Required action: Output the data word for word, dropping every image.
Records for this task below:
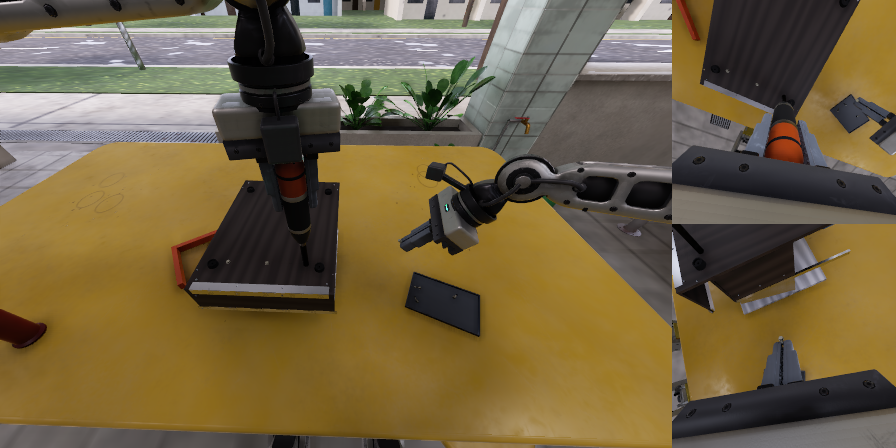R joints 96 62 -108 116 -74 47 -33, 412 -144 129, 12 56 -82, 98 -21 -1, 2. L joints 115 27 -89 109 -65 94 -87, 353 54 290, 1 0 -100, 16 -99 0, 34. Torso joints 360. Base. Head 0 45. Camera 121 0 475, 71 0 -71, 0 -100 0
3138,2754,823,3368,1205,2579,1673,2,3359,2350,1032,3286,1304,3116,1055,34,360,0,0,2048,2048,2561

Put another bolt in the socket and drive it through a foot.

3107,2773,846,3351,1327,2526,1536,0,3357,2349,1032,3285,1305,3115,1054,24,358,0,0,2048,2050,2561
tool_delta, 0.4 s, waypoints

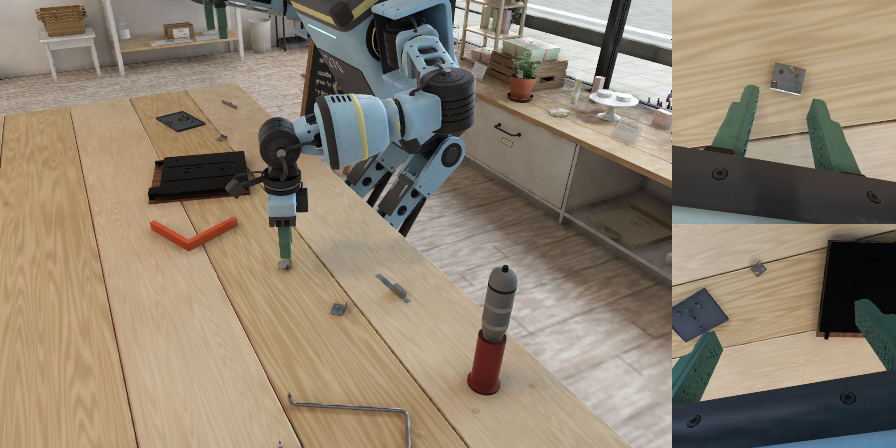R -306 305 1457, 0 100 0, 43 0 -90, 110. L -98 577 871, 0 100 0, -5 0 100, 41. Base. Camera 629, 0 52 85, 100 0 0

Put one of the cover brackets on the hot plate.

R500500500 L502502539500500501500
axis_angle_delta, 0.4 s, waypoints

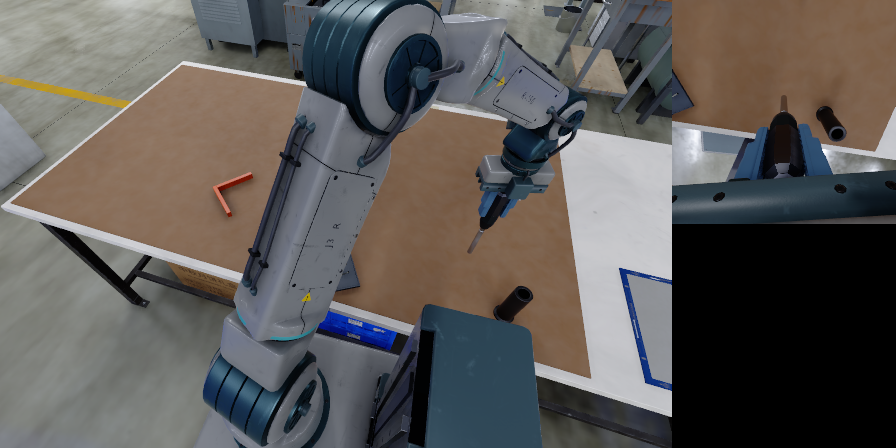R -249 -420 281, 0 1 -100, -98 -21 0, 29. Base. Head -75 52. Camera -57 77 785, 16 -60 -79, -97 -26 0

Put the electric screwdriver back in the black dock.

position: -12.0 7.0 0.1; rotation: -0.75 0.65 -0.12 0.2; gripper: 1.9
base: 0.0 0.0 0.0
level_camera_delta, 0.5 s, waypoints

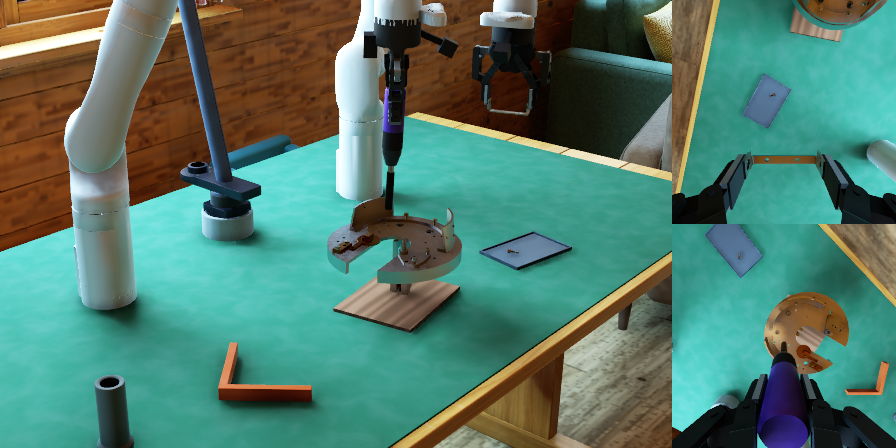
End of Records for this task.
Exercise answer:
R joints 96 62 -108 116 -74 47 -33, 412 -144 129, 12 56 -82, 98 -21 -1, 2. L joints 115 27 -89 109 -65 94 -87, 353 54 290, 1 0 -100, 16 -99 0, 34. Torso joints 360. Base. Head 0 45. Camera 121 0 475, 71 0 -71, 0 -100 0
3138,2754,823,3368,1205,2579,1673,2,3359,2350,1032,3286,1304,3116,1055,34,360,0,0,2048,2048,2561

Put another bolt in the socket and drive it through a foot.

3107,2773,846,3351,1327,2526,1536,0,3357,2349,1032,3285,1305,3115,1054,24,358,0,0,2048,2050,2561
tool_delta, 0.4 s, waypoints

R -306 305 1457, 0 100 0, 43 0 -90, 110. L -98 577 871, 0 100 0, -5 0 100, 41. Base. Camera 629, 0 52 85, 100 0 0

Put one of the cover brackets on the hot plate.

R500500500 L502502539500500501500
axis_angle_delta, 0.4 s, waypoints

R -249 -420 281, 0 1 -100, -98 -21 0, 29. Base. Head -75 52. Camera -57 77 785, 16 -60 -79, -97 -26 0

Put the electric screwdriver back in the black dock.

position: -12.0 7.0 0.1; rotation: -0.75 0.65 -0.12 0.2; gripper: 1.9
base: 0.0 0.0 0.0
level_camera_delta, 0.5 s, waypoints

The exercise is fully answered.